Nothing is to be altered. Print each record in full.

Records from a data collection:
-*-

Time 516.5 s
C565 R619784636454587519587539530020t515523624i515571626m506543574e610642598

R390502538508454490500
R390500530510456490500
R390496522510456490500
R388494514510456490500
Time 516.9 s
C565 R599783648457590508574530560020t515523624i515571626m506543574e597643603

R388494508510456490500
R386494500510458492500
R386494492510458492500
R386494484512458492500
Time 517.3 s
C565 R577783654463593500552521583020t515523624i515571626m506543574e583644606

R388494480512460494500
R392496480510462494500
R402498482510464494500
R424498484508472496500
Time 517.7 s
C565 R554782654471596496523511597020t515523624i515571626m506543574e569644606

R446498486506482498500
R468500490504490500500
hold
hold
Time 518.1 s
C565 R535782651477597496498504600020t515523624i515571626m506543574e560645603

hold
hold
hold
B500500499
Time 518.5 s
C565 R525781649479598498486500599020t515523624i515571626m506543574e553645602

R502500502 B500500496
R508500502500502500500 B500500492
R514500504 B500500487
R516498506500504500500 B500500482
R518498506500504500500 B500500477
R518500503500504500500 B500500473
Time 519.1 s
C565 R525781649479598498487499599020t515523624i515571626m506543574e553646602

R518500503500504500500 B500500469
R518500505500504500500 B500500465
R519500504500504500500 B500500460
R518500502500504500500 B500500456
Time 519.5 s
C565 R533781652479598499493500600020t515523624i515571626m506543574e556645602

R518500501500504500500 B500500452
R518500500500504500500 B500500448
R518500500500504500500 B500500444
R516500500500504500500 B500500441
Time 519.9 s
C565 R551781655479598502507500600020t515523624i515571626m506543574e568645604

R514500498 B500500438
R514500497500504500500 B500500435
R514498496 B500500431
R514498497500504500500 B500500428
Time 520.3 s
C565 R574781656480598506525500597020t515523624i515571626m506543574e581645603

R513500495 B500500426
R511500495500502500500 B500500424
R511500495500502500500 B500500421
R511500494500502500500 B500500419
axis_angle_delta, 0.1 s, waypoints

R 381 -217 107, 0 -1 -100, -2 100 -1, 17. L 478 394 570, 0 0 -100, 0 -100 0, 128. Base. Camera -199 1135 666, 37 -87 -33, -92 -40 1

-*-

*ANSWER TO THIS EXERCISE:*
Time 516.5 s
C565 R619784636454587519587539530020t515523624i515571626m506543574e610642598

R390502538508454490500
R390500530510456490500
R390496522510456490500
R388494514510456490500
Time 516.9 s
C565 R599783648457590508574530560020t515523624i515571626m506543574e597643603

R388494508510456490500
R386494500510458492500
R386494492510458492500
R386494484512458492500
Time 517.3 s
C565 R577783654463593500552521583020t515523624i515571626m506543574e583644606

R388494480512460494500
R392496480510462494500
R402498482510464494500
R424498484508472496500
Time 517.7 s
C565 R554782654471596496523511597020t515523624i515571626m506543574e569644606

R446498486506482498500
R468500490504490500500
hold
hold
Time 518.1 s
C565 R535782651477597496498504600020t515523624i515571626m506543574e560645603

hold
hold
hold
B500500499
Time 518.5 s
C565 R525781649479598498486500599020t515523624i515571626m506543574e553645602

R502500502 B500500496
R508500502500502500500 B500500492
R514500504 B500500487
R516498506500504500500 B500500482
R518498506500504500500 B500500477
R518500503500504500500 B500500473
Time 519.1 s
C565 R525781649479598498487499599020t515523624i515571626m506543574e553646602

R518500503500504500500 B500500469
R518500505500504500500 B500500465
R519500504500504500500 B500500460
R518500502500504500500 B500500456
Time 519.5 s
C565 R533781652479598499493500600020t515523624i515571626m506543574e556645602

R518500501500504500500 B500500452
R518500500500504500500 B500500448
R518500500500504500500 B500500444
R516500500500504500500 B500500441
Time 519.9 s
C565 R551781655479598502507500600020t515523624i515571626m506543574e568645604

R514500498 B500500438
R514500497500504500500 B500500435
R514498496 B500500431
R514498497500504500500 B500500428
Time 520.3 s
C565 R574781656480598506525500597020t515523624i515571626m506543574e581645603

R513500495 B500500426
R511500495500502500500 B500500424
R511500495500502500500 B500500421
R511500494500502500500 B500500419
axis_angle_delta, 0.1 s, waypoints

R 381 -217 107, 0 -1 -100, -2 100 -1, 17. L 478 394 570, 0 0 -100, 0 -100 0, 128. Base. Camera -199 1135 666, 37 -87 -33, -92 -40 1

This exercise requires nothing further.